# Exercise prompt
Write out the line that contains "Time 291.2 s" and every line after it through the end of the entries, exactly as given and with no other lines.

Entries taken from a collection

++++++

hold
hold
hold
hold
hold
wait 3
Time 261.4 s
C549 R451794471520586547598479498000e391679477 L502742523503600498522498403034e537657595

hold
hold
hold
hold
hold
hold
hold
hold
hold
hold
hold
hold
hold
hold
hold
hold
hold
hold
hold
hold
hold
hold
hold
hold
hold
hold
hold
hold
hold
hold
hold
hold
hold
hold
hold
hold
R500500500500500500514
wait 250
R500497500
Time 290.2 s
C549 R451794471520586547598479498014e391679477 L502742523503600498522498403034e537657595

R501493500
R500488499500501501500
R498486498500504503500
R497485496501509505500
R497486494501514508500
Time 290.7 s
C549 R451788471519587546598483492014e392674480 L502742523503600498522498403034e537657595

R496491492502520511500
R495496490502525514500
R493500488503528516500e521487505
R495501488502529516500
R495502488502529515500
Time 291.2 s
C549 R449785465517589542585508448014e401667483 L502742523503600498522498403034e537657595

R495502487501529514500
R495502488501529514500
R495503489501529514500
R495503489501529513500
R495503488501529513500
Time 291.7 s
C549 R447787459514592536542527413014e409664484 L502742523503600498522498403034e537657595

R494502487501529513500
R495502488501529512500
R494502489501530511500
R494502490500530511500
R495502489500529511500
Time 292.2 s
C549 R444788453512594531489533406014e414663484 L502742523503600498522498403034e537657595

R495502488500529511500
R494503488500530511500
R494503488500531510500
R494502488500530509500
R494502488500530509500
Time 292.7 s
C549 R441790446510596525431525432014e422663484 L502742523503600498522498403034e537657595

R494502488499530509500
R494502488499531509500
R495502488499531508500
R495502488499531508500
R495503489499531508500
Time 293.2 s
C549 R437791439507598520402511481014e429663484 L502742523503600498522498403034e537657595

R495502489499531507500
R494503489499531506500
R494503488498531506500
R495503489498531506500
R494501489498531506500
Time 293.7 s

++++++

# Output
Time 291.2 s
C549 R449785465517589542585508448014e401667483 L502742523503600498522498403034e537657595

R495502487501529514500
R495502488501529514500
R495503489501529514500
R495503489501529513500
R495503488501529513500
Time 291.7 s
C549 R447787459514592536542527413014e409664484 L502742523503600498522498403034e537657595

R494502487501529513500
R495502488501529512500
R494502489501530511500
R494502490500530511500
R495502489500529511500
Time 292.2 s
C549 R444788453512594531489533406014e414663484 L502742523503600498522498403034e537657595

R495502488500529511500
R494503488500530511500
R494503488500531510500
R494502488500530509500
R494502488500530509500
Time 292.7 s
C549 R441790446510596525431525432014e422663484 L502742523503600498522498403034e537657595

R494502488499530509500
R494502488499531509500
R495502488499531508500
R495502488499531508500
R495503489499531508500
Time 293.2 s
C549 R437791439507598520402511481014e429663484 L502742523503600498522498403034e537657595

R495502489499531507500
R494503489499531506500
R494503488498531506500
R495503489498531506500
R494501489498531506500
Time 293.7 s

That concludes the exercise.